Kein Tag wie jeder andere in Ötigheim

Von BT-Redakteurin Anja Groß

Ötigheim (as) – Am Tag nach der Bürgermeisterwahl wollte Frank Kiefer in Ötigheim weitermachen wie immer – ohne Erfolg. Im Wahlausschuss wirkt derweil Ärger über die Landesregierung nach.

Kein Tag wie jeder andere in Ötigheim

Nun steht dank eines Feuerwehr-Einsatzes auch der Bürgermeister-Maien für Frank Kiefer vor dem Rathaus. Foto: Frank Vetter

Frank Kiefer wollte am Montag eigentlich gleich zur Tagesordnung übergehen: Amtsleiterbesprechung, Videokonferenz, Termine. Doch da spielte das Rathausteam nicht mit: Die Mitarbeiterinnen und Mitarbeiter hatten für ihren alten und neuen Chef am Tag nach der Wiederwahl eine interne, coronakonforme Überraschungsfeier organisiert – und der war im BT-Gespräch noch ganz überwältigt von der Wertschätzung, die ihm damit entgegengebracht wurde.Überhaupt müsse er die Ereignisse vom Wahlabend noch etwas sacken lassen, bekannte Kiefer. Dass so viele Wegbegleiter auch in Pandemie-Zeiten persönlich gekommen waren und sich mit ihm und seiner Familie freuten, bedeute ihm viel. „Man merkt, man hat im Lauf der Zeit mehr Mitstreiter gewonnen“, wertet Kiefer das als Anerkennung der guten Zusammenarbeit. Ausgeklungen sei der Abend bei einem Glas Sekt im Kreis der Familie und mit dem Muggensturmer Kollegen Dietmar Späth. Mehr lässt die Corona-Verordnung bedingt durch die hohe Inzidenz im Landkreis Rastatt gerade nicht zu, was Kiefer sehr bedauert, der gerne mit allen richtig gefeiert hätte.

Mitarbeiter verschenken Erholungswochenende

Der Folgetag begann für den Bürgermeister dann wie in vielen Familien gestern früh: Kinderbetreuung für den Jüngsten, „weil meine Frau zur Arbeit musste und wir uns entschieden haben, die Notbetreuung in der Kita nicht in Anspruch zu nehmen“. An Ausruhen nach der stressigen Zeit mit Wahlkampf und Verwaltungsarbeit sei derzeit nicht zu denken, so Kiefer. Umso mehr freute er sich über das Erholungswochenende in Baiersbronn, das die Mitarbeiter ihm und seiner Frau schenkten. Zudem bekam er ein Fotobuch mit Reimen als Rückblick auf die vergangenen acht Jahre – „bewegend, was wir so alles erlebt haben“. Die vielen Glückwünsche per Mail, SMS, Telefon oder Messengerdienste wolle er später in Ruhe beantworten, so Kiefer, für den die Feuerwehr am frühen Montagabend wie versprochen den Bürgermeister-Maien vor dem Rathaus aufstellte – ebenfalls coronabedingt ohne großes Tamtam.
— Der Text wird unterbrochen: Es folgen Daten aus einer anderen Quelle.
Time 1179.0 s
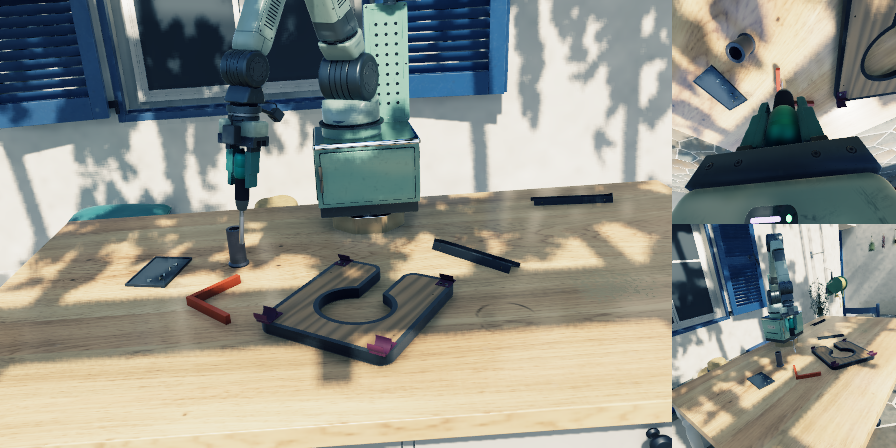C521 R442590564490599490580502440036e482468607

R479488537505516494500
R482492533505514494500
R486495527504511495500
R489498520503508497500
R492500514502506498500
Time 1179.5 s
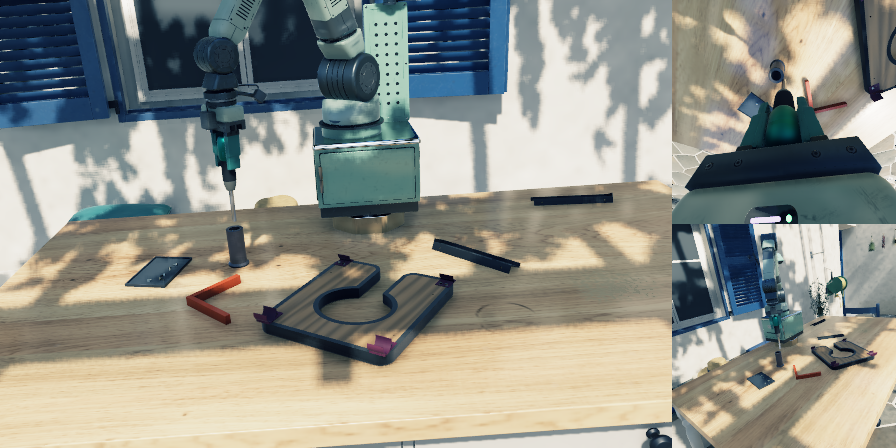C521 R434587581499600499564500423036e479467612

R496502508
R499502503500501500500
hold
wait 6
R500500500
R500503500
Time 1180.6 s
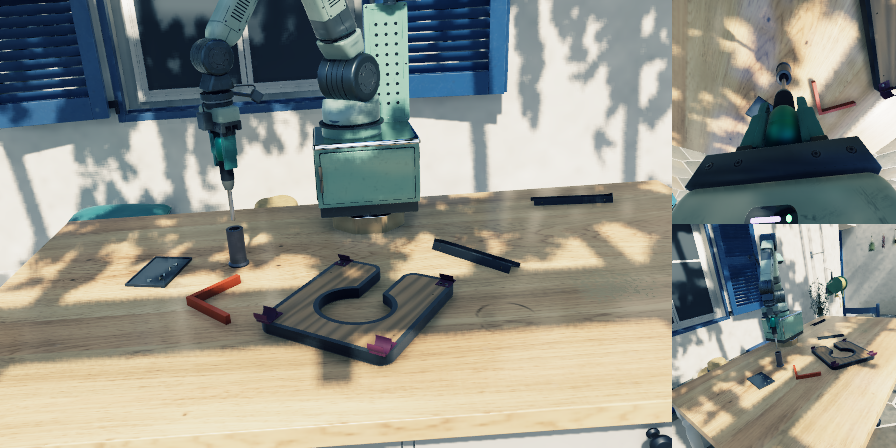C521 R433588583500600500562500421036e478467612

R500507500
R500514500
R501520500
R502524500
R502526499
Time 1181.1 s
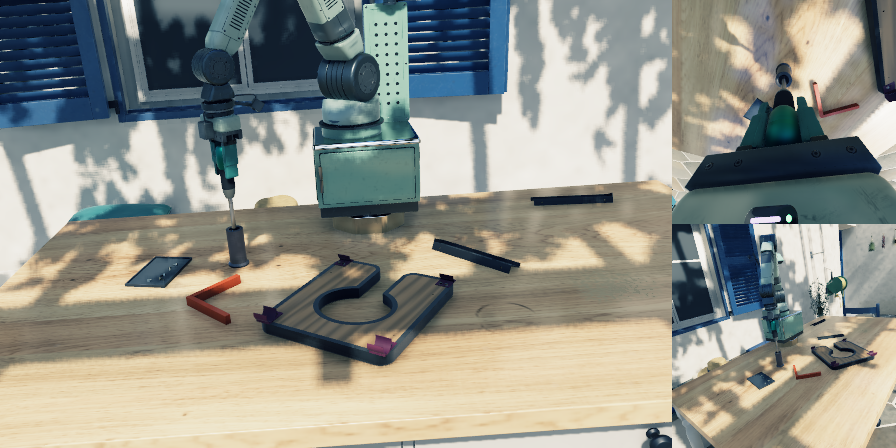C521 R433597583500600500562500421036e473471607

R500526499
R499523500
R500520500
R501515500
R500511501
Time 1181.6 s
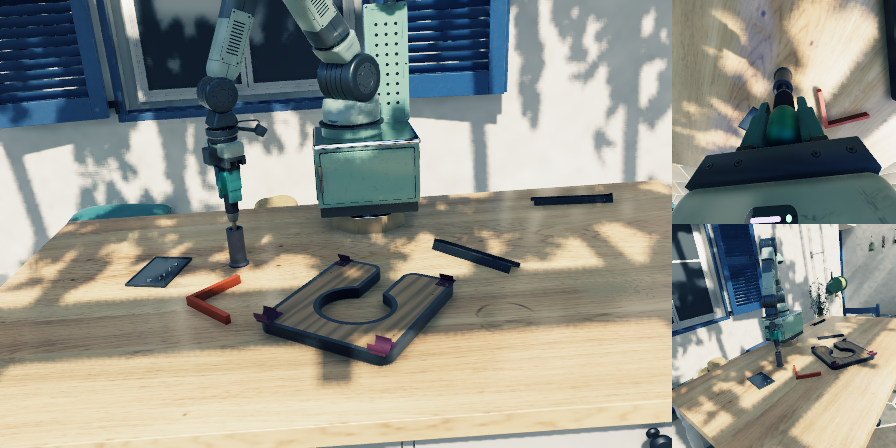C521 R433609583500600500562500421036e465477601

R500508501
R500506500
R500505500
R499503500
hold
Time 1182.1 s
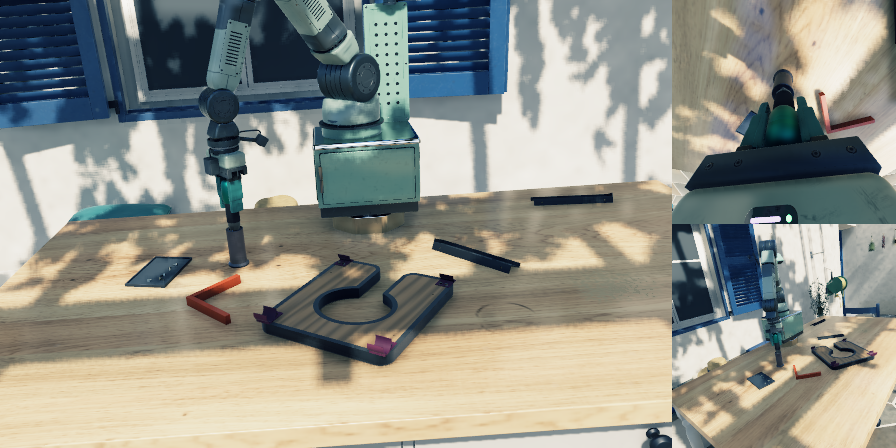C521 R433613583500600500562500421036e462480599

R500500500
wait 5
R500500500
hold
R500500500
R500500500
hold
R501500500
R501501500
Keine Reaktion aus StuttgartIn ganz anderer Weise wirkte der Wahltermin beim Wahlausschuss noch nach: Christian Dittmar und Markus Rapp ärgerten sich auch im Nachhinein noch darüber, dass das Land es nicht ermöglichte, Landtags- und Bürgermeisterwahl – wie von der Gemeinde beantragt – in der Pandemie auf einen Termin zu legen, um das Infektionsrisiko zu minimieren. Der Grund sind wohl Fristen, die die Gemeindeordnung festlegt – zwischen Amtsantritt und Wahltermin. Diese hätten in Ötigheim im Gegensatz zu Hügelsheim, wo die Bürgermeisterwahl zusammen mit der Landtagswahl stattgefunden hat, nicht eingehalten werden können.

Auf ein entsprechendes Schreiben mit der Bitte um eine Entscheidung vom 16. Dezember 2020 – per Einschreiben an Ministerpräsident Winfried Kretschmann persönlich – hätten sie keinerlei Reaktion erhalten, so Dittmar, der ebenso wie Markus Rapp „null Verständnis für das sture Festhalten an Paragrafen“ hat, die man in der Pandemie sonst überall aushebele.

In Ötigheim nutzten 1.110 Bürger die Briefwahl, das entspricht etwas mehr als der Hälfte aller abgegebenen Stimmen (2.099).